Max Gittelson works an Assistant Producer at Agora Productions. Max worked as a sound recordist and PA on location in Russia, Germany, Austria, Washington DC, and Massachusetts. Max has also worked in an administrative capacity at Stone Tiger Productions and in sales at Morgan Fabrics.
Director/Writer/Editor

Michael Chandler is the writer, director, and editor of Agora’s new film, Jack and Nikita. He is an Emmy award winning, and Oscar nominated film editor, writer, producer and director of feature and documentary films. His film credits include five Oscar nominations for Amadeus, Waldo Salt: A Screenwriter’s Journey, The Squires of San Quentin, The Most Dangerous Man in America: Daniel Ellsberg and the Pentagon Papers and Freedom on My Mind (Sundance Grand Jury Prize); an Emmy Award for Yosemite: The Fate of Heaven; two American Cinema Editors (ACE) Eddie Awards for Amadeus and the ABC special Can’t It Be Anyone Else? (Christopher Humanitarian Award).
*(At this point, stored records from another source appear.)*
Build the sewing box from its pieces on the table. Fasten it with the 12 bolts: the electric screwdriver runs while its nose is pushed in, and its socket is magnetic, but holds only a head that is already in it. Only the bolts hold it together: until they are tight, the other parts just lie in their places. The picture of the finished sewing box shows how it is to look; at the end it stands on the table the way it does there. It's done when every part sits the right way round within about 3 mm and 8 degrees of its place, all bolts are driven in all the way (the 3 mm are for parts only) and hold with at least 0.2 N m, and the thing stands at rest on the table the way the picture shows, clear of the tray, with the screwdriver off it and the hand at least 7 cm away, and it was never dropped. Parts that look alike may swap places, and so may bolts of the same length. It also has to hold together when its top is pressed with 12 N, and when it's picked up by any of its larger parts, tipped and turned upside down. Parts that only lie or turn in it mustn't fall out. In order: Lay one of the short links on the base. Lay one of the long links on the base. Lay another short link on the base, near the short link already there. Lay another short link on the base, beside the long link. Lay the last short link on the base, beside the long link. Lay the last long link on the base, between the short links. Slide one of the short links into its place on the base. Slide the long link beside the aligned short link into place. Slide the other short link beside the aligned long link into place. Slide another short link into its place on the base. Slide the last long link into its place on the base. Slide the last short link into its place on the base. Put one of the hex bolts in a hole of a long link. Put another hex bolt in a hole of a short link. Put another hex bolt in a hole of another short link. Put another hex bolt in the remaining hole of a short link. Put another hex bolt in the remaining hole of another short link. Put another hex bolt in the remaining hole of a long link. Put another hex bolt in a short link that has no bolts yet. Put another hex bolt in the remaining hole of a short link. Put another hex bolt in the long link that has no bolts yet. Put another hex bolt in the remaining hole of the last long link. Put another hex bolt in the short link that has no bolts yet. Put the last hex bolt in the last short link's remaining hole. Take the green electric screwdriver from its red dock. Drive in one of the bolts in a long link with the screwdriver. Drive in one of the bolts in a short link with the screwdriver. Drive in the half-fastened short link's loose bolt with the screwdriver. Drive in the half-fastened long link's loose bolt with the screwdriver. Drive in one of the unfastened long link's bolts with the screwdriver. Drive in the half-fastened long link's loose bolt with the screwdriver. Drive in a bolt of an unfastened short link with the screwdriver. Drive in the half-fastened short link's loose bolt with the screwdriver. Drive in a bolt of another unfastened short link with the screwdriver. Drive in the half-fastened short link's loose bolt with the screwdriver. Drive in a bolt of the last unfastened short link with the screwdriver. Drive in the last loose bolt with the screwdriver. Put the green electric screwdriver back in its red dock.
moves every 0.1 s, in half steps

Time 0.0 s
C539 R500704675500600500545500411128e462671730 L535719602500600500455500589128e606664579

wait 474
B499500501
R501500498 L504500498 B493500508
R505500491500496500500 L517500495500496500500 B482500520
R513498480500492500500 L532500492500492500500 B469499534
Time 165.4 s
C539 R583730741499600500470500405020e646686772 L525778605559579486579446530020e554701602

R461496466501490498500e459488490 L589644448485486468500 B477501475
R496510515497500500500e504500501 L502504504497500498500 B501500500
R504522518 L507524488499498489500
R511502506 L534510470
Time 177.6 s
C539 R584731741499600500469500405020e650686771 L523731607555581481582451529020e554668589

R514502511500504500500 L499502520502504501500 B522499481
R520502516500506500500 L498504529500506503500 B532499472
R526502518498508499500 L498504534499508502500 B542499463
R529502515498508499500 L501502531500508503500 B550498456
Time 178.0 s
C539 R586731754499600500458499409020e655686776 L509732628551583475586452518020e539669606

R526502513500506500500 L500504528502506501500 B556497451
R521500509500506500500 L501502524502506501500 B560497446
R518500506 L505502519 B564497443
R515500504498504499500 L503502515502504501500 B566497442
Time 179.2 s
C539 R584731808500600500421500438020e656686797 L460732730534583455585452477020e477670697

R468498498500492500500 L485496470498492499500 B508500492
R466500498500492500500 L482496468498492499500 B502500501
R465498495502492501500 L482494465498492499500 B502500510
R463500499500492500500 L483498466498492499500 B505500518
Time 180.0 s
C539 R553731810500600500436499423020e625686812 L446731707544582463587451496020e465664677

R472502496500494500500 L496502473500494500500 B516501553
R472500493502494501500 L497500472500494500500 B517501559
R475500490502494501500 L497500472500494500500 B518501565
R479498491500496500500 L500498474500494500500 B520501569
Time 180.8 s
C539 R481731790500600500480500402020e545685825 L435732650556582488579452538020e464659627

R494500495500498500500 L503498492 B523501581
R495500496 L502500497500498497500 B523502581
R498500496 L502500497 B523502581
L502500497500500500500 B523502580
His most recent works include Knee Deep (Maysles Brothers Award) and Forgotten Fires (Golden Spire Award) of which Bill Moyers said, “If we wanted a real dialog about race in America, we’d start with this film.”
Executive Producer

Darin Nellis is the co-founder of Agora Productions and Stone Tiger Productions. Nellis produced the critically acclaimed documentary films, JFK: A President Betrayed (Amazon Prime) and The Power of the Powerless (TPOP). Oliver Stone said JFK was “brilliant” and the Hollywood Reporter called it “an excellent example of cinematic scholarship.” Nellis headed up the distribution of TPOP, which aired on ten TV networks in Europe and Asia and was distributed by human rights organizations on three continents. He also spearheaded the development and distribution of an educational curricula for Powerless, now being used by hundreds of universities across the globe. Currently, Nellis serves as the Executive Producer for “Calitopia,” a new surf adventure series and “Jack and Nikita – My Partner My Adversary,” an exciting new genre breaking political thriller.
In addition to his work in film production, Nellis has served as an executive for multiple high-tech companies and served the Peace Corps in Mauritania, West Africa, where he nurtured an appreciation for globalism. Fluent in French, and conversationally fluent in Spanish and Arabic, he received his MBA in International Business from Loyola Marymount University.